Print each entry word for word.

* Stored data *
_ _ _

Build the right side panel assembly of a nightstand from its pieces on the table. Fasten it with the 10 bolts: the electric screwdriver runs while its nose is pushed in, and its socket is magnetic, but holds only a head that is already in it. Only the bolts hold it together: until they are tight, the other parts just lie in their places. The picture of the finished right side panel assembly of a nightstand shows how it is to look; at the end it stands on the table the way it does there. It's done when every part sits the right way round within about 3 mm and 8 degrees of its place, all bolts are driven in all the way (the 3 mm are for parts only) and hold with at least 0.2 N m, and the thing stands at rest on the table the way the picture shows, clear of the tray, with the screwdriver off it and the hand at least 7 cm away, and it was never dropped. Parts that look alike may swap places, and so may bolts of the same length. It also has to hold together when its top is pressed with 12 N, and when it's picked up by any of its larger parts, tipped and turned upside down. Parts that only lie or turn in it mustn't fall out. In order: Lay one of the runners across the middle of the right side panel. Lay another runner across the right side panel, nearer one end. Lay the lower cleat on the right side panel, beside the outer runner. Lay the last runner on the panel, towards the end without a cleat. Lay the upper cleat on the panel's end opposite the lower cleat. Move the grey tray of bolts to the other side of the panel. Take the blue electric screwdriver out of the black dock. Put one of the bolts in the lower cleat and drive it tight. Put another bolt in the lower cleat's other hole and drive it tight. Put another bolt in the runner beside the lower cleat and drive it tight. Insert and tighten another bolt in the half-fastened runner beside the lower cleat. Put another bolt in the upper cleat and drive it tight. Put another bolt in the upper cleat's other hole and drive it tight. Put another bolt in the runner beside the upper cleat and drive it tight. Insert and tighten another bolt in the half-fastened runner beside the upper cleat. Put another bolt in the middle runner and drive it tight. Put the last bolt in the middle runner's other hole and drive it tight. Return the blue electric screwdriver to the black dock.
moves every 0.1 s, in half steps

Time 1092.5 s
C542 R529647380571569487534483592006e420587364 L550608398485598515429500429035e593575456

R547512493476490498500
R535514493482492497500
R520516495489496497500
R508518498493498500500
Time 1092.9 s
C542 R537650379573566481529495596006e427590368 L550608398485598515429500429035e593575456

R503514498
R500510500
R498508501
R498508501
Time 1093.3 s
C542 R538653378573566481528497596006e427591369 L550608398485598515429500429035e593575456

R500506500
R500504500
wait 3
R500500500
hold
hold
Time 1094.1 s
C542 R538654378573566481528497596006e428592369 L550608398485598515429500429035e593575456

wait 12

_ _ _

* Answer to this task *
Build the right side panel assembly of a nightstand from its pieces on the table. Fasten it with the 10 bolts: the electric screwdriver runs while its nose is pushed in, and its socket is magnetic, but holds only a head that is already in it. Only the bolts hold it together: until they are tight, the other parts just lie in their places. The picture of the finished right side panel assembly of a nightstand shows how it is to look; at the end it stands on the table the way it does there. It's done when every part sits the right way round within about 3 mm and 8 degrees of its place, all bolts are driven in all the way (the 3 mm are for parts only) and hold with at least 0.2 N m, and the thing stands at rest on the table the way the picture shows, clear of the tray, with the screwdriver off it and the hand at least 7 cm away, and it was never dropped. Parts that look alike may swap places, and so may bolts of the same length. It also has to hold together when its top is pressed with 12 N, and when it's picked up by any of its larger parts, tipped and turned upside down. Parts that only lie or turn in it mustn't fall out. In order: Lay one of the runners across the middle of the right side panel. Lay another runner across the right side panel, nearer one end. Lay the lower cleat on the right side panel, beside the outer runner. Lay the last runner on the panel, towards the end without a cleat. Lay the upper cleat on the panel's end opposite the lower cleat. Move the grey tray of bolts to the other side of the panel. Take the blue electric screwdriver out of the black dock. Put one of the bolts in the lower cleat and drive it tight. Put another bolt in the lower cleat's other hole and drive it tight. Put another bolt in the runner beside the lower cleat and drive it tight. Insert and tighten another bolt in the half-fastened runner beside the lower cleat. Put another bolt in the upper cleat and drive it tight. Put another bolt in the upper cleat's other hole and drive it tight. Put another bolt in the runner beside the upper cleat and drive it tight. Insert and tighten another bolt in the half-fastened runner beside the upper cleat. Put another bolt in the middle runner and drive it tight. Put the last bolt in the middle runner's other hole and drive it tight. Return the blue electric screwdriver to the black dock.
moves every 0.1 s, in half steps

Time 1092.5 s
C542 R529647380571569487534483592006e420587364 L550608398485598515429500429035e593575456

R547512493476490498500
R535514493482492497500
R520516495489496497500
R508518498493498500500
Time 1092.9 s
C542 R537650379573566481529495596006e427590368 L550608398485598515429500429035e593575456

R503514498
R500510500
R498508501
R498508501
Time 1093.3 s
C542 R538653378573566481528497596006e427591369 L550608398485598515429500429035e593575456

R500506500
R500504500
wait 3
R500500500
hold
hold
Time 1094.1 s
C542 R538654378573566481528497596006e428592369 L550608398485598515429500429035e593575456

wait 12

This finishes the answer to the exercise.